This is probably a whopper of an issue but I'm hoping that its a simple driver issue. Here it goes;

I just built a new pc to replace my AMD 3200 2g ram XP machine. New machine is an AMD Phenom 2, 4g ram, Vista machine. My audio interface is the Mackie firewire through a Mackie 1640. I just downloaded the new Mackie vista drivers, installed Ableton 7 and then loaded up some Ableton files from a usb hard drive as a test. The file I loaded has about 14 tracks, and is using a good 8 instances of compression, and also a reverb and delay. This file ran just fine on the old machine and with low latency. Now enter the new machine and the audio exhibits crackles and minor pops, processor seems to be working hard even when not playing audio. To make the situation even stranger I seem to be getting a quiter pop or crackle through the Asio device when clicking on stuff in Internet explorer. I have been in an update frenzy but can't seem to solve the problem, any suggestions?

Comments

jg49 Mon, 03/16/2009 - 03:20

I think Vista is a bloated resource hog in DAW systems and my attempts in using it were frustrating. Perhaps I got annoyed without fully exploring all potential answers but I set up a dual boot system XP/ Vista and use a very stripped down version of XP when recording and have been very happy. This may or may not be the best solution but Vista was pretty new at that point and maybe it has improved.
Here is a link to dual booting (but it requires a XP registered install package)
apcmag.com/how_to_dual_boot_vista_and_xp_with_vista_installed_first__the_stepbystep_guide.htm

TheJackAttack Mon, 03/16/2009 - 08:23

While I use Vista Ultimate 32bit SP1 on four machines without any problem, it is a bit of a pig. My beta testing of Win7 is much more pleasant. If one can wait for Win7 then do so.

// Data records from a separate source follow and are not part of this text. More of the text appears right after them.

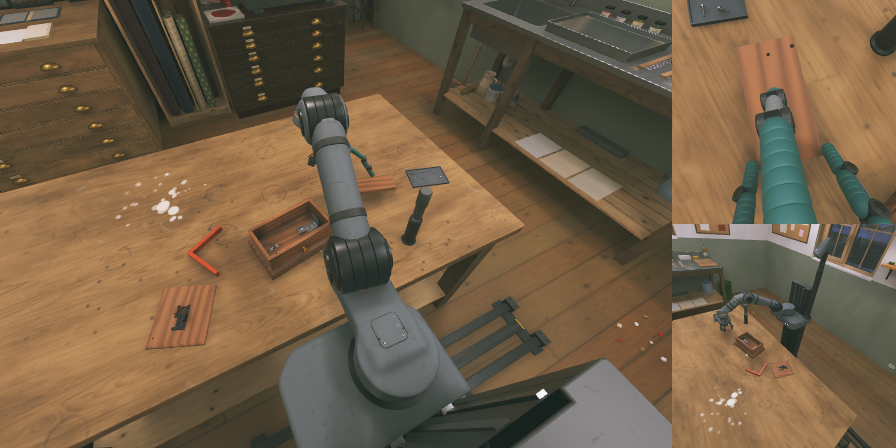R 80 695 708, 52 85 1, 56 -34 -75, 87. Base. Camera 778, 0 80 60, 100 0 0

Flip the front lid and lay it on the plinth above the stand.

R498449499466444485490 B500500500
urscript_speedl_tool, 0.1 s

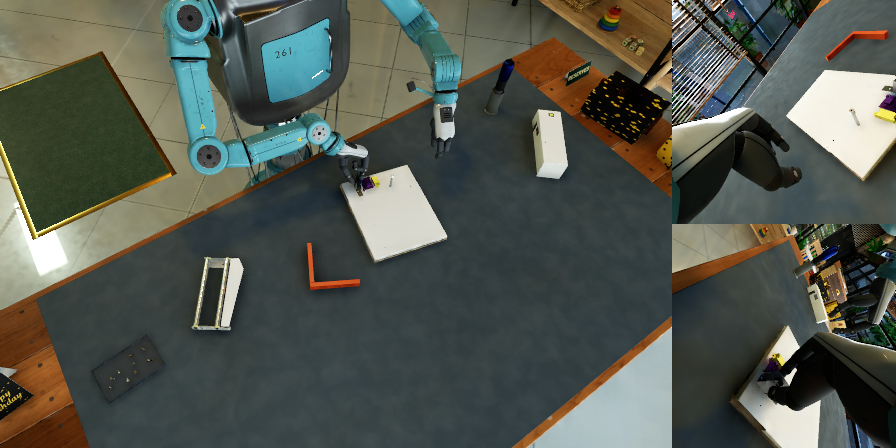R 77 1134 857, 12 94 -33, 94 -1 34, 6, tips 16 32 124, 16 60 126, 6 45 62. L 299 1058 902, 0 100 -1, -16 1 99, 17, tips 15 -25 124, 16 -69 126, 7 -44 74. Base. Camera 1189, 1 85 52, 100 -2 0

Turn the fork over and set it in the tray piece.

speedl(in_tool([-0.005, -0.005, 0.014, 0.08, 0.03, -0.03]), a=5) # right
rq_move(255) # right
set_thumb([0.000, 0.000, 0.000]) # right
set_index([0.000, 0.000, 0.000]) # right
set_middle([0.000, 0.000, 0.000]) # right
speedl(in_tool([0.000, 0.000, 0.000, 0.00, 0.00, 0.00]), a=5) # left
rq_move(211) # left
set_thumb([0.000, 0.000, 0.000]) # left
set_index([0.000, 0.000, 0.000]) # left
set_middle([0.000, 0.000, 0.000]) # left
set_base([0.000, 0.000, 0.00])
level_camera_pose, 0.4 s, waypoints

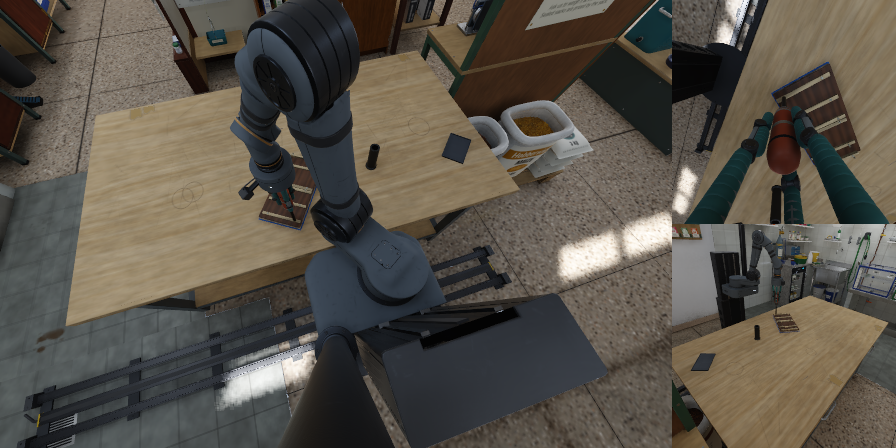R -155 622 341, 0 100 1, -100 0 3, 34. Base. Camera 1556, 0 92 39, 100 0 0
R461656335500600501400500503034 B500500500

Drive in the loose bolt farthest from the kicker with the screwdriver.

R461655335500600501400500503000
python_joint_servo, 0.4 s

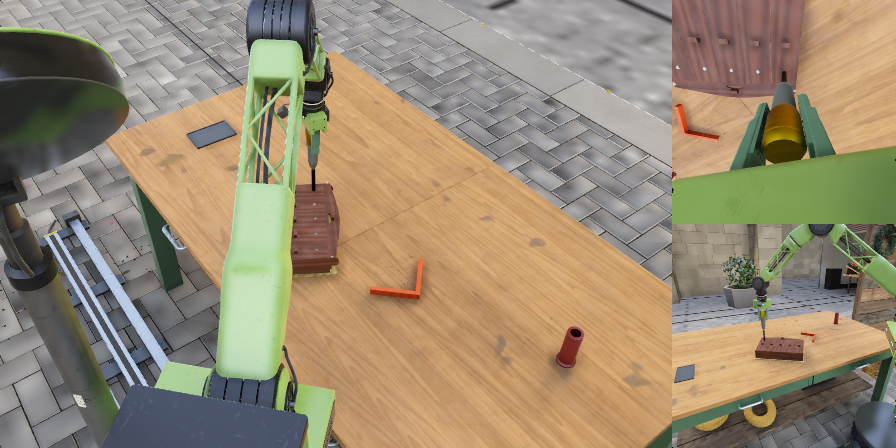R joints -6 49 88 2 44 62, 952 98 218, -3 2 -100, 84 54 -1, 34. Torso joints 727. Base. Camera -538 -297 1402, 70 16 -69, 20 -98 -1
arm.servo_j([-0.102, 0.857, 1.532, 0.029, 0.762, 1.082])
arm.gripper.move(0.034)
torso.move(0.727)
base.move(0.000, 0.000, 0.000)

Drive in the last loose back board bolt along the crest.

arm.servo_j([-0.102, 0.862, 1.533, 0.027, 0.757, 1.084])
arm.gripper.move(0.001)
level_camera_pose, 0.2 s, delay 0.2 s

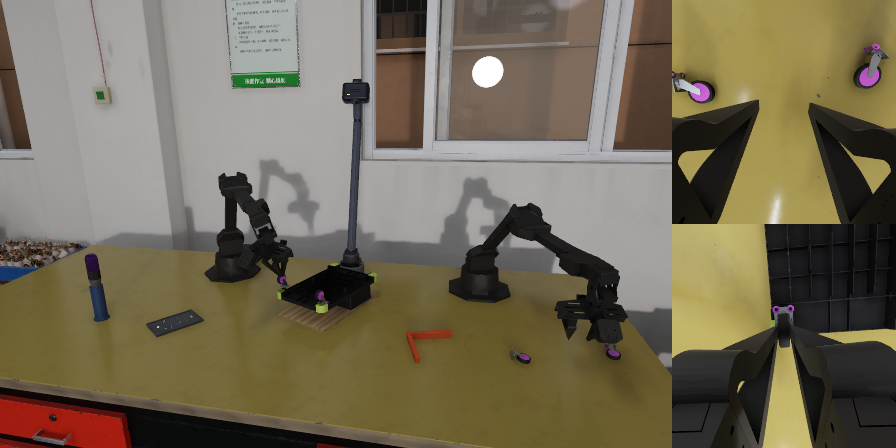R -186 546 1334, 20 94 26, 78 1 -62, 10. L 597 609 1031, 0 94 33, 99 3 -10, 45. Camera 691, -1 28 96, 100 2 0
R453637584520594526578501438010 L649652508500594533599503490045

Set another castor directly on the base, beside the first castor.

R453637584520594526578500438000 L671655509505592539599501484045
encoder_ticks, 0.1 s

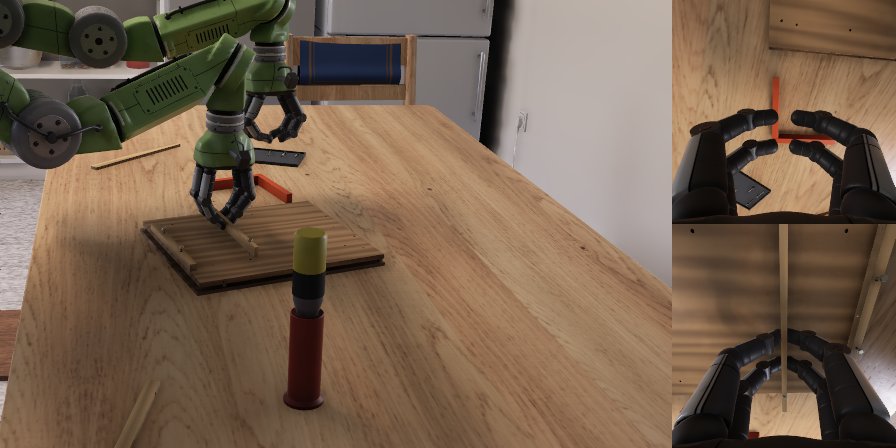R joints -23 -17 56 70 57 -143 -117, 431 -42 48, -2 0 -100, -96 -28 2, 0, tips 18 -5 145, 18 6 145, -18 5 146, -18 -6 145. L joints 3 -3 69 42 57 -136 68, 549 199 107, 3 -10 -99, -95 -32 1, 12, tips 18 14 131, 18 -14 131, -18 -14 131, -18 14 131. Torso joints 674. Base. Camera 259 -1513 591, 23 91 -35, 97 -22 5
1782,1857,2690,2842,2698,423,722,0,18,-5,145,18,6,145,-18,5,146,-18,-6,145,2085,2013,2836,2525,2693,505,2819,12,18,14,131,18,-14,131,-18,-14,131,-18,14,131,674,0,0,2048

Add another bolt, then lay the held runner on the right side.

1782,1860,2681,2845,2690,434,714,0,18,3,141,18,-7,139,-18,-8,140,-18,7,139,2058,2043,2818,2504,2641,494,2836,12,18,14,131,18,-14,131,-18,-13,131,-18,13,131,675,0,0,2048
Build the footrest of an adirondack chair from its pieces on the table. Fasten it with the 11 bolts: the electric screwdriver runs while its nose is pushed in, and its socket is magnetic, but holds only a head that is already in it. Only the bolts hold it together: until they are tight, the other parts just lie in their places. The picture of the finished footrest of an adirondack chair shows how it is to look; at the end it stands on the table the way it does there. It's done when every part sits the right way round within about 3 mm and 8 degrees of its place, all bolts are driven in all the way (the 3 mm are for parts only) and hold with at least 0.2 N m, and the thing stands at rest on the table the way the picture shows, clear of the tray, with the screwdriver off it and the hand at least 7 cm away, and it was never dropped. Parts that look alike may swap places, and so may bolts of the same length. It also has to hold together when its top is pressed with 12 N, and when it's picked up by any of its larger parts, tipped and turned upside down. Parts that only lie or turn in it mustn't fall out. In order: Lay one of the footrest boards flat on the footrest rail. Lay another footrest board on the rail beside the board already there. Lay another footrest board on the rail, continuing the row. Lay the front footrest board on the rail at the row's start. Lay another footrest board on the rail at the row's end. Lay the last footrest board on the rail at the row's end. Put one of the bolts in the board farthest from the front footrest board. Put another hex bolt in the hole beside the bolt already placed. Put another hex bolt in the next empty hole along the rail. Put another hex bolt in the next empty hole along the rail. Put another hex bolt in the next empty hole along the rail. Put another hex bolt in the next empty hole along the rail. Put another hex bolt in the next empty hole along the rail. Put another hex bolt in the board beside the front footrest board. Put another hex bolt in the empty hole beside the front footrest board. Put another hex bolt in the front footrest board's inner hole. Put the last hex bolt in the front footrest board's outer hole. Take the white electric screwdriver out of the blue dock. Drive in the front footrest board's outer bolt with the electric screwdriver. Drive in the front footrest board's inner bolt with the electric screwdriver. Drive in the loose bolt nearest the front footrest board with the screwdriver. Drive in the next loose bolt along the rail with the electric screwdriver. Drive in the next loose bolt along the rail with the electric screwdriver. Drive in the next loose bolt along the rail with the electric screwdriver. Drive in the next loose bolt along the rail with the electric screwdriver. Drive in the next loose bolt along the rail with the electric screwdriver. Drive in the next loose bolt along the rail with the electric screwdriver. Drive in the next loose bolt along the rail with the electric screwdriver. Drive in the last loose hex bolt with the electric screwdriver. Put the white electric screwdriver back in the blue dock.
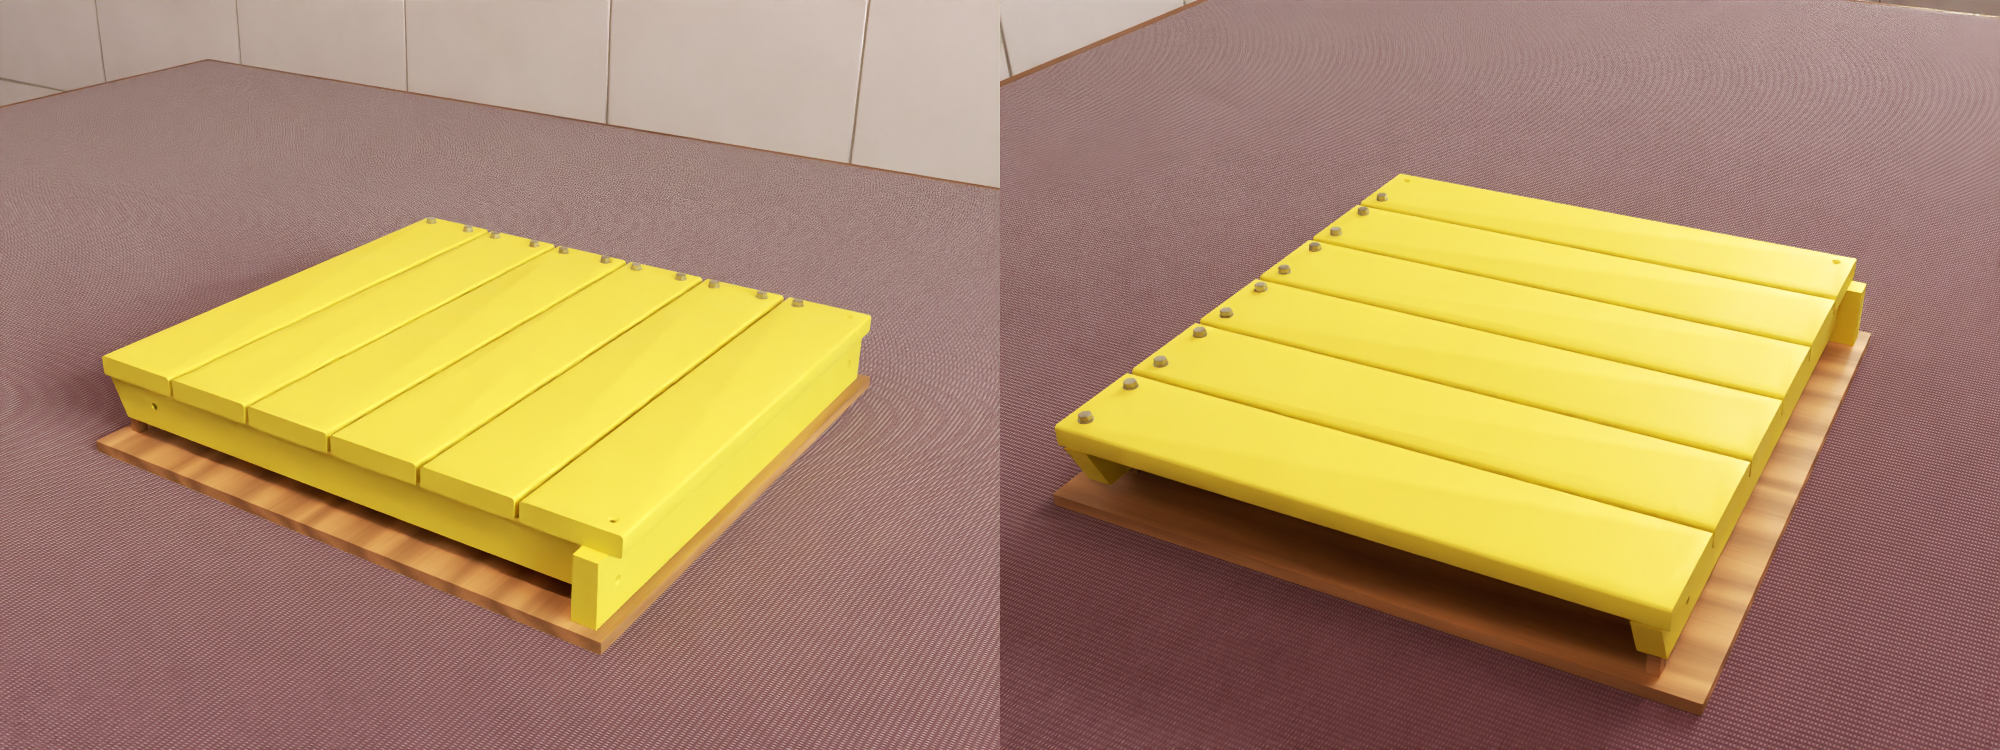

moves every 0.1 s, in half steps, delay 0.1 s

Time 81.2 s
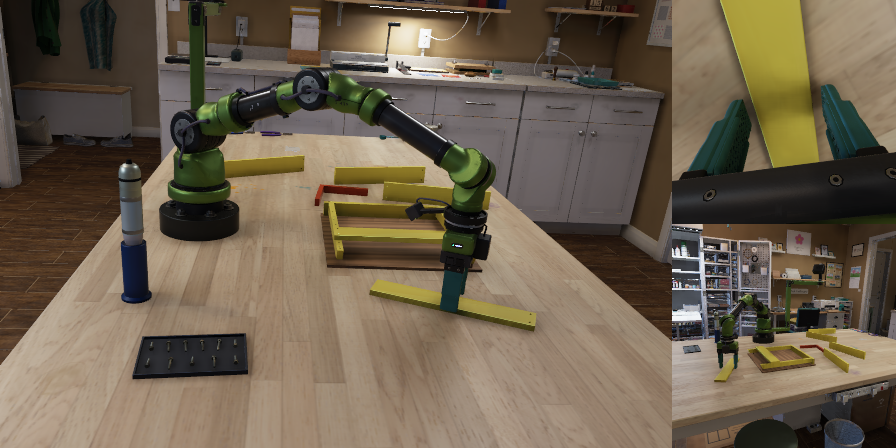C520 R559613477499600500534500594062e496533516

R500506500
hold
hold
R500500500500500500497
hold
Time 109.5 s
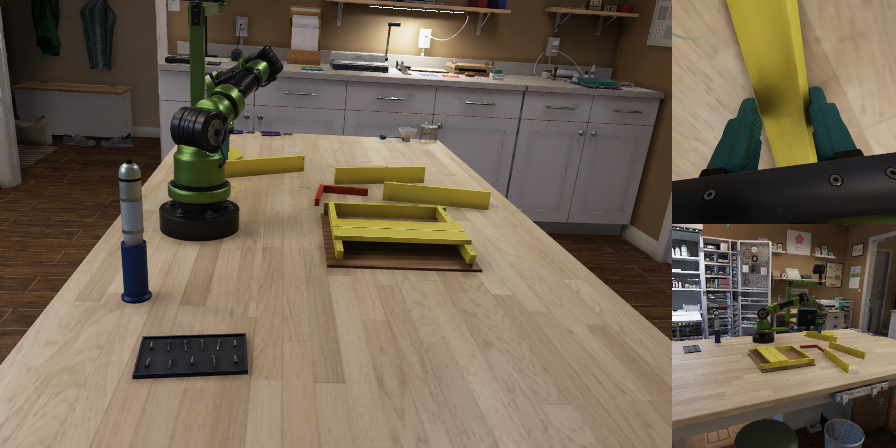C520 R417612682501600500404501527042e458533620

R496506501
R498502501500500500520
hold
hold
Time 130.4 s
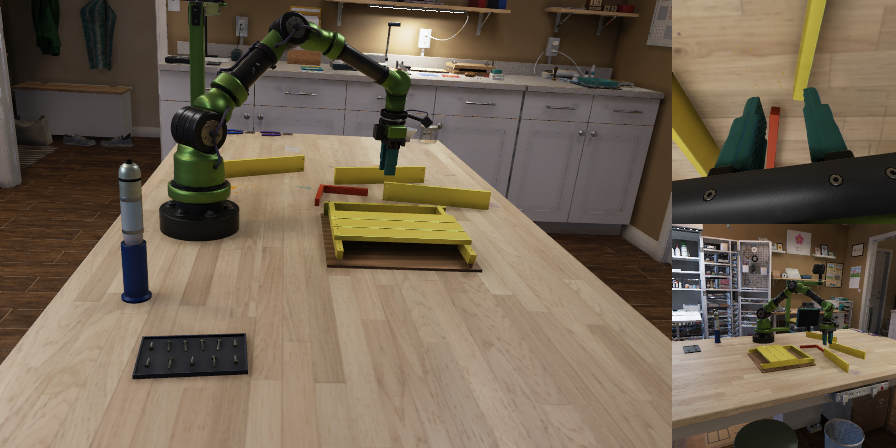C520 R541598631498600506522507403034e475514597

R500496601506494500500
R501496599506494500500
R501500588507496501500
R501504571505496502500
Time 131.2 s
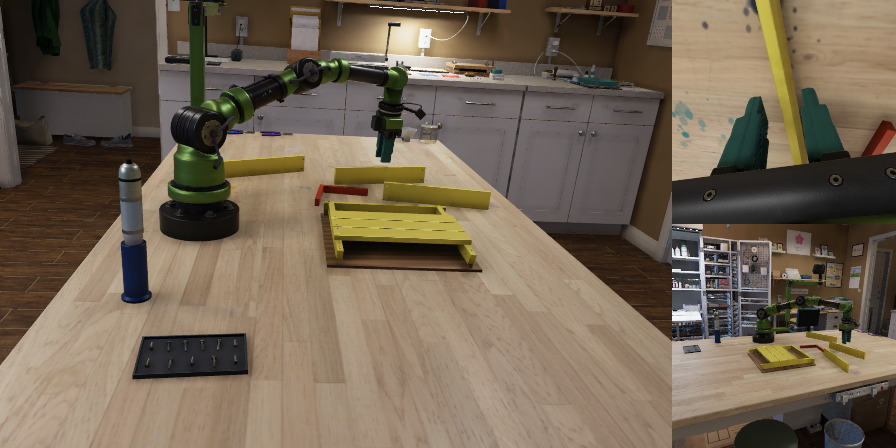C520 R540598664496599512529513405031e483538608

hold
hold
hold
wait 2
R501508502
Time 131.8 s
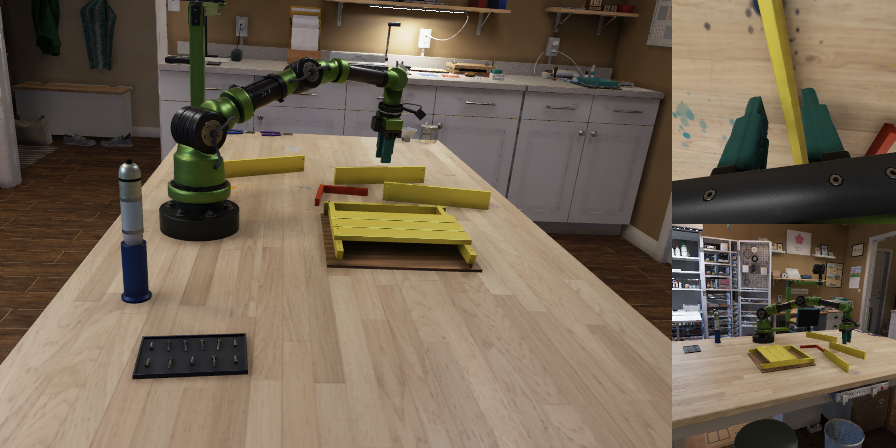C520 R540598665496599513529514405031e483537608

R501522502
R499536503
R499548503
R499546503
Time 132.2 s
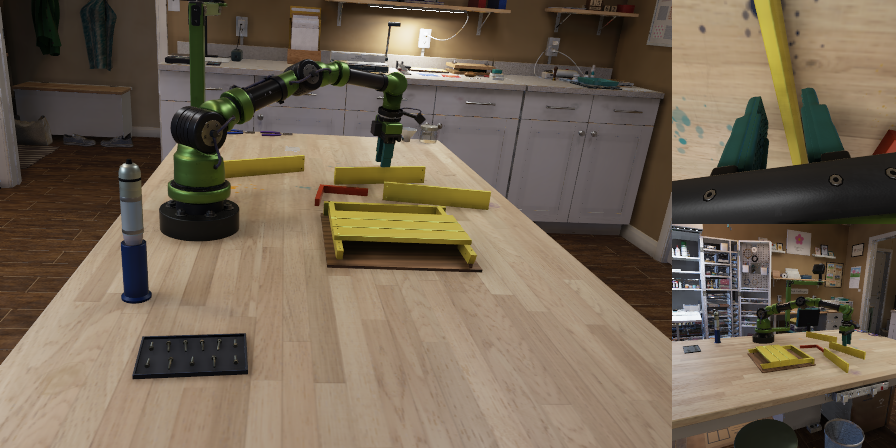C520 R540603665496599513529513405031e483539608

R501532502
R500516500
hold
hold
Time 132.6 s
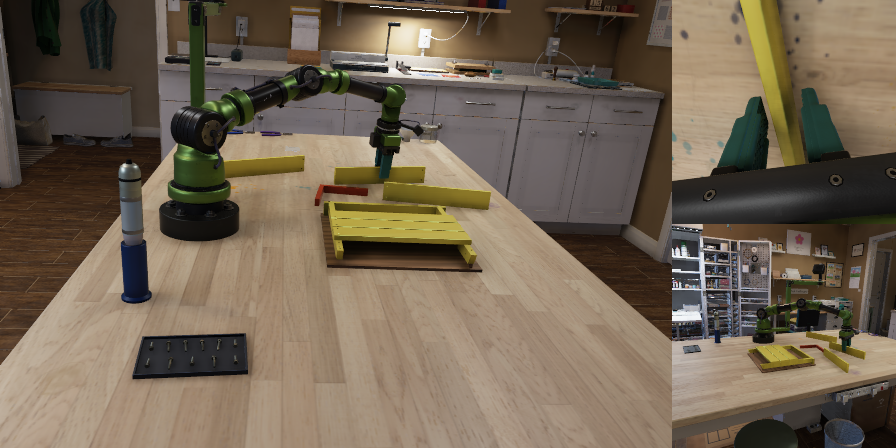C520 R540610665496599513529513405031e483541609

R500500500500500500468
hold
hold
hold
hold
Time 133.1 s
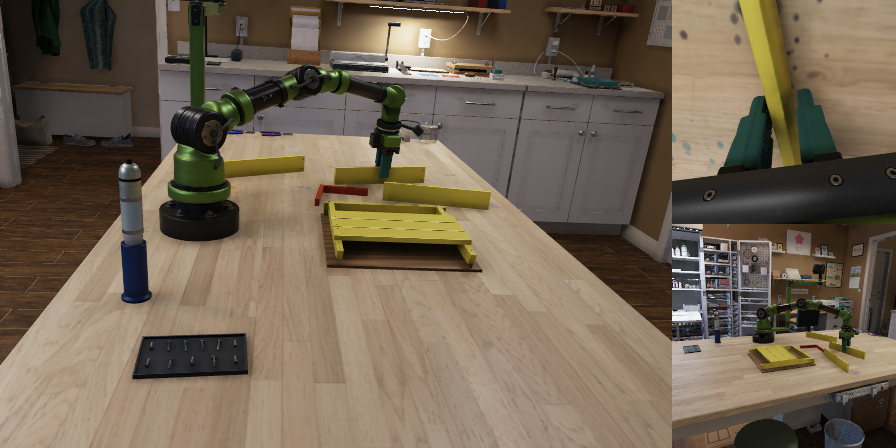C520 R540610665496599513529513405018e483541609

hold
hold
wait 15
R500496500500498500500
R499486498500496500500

Vista prior to SP1 sucked big ostrich eggs. It was more broken than not. Post SP1 Vista is quite manageable. It is the same way for any new MS os. Some drivers were definitely slow in coming but most vendors have come up to speed even with the initial handicap.

Did you change your mobo at the same time you changed processors? Probably so but I don't like to assume. Have you checked the latency of your mobo and setup? That seems at least as likely a culprit as Vista. Also, each of my different laptops exhibits different latency patterns even when they were all XP Pro. It just seems the nature of the beast with mobo's.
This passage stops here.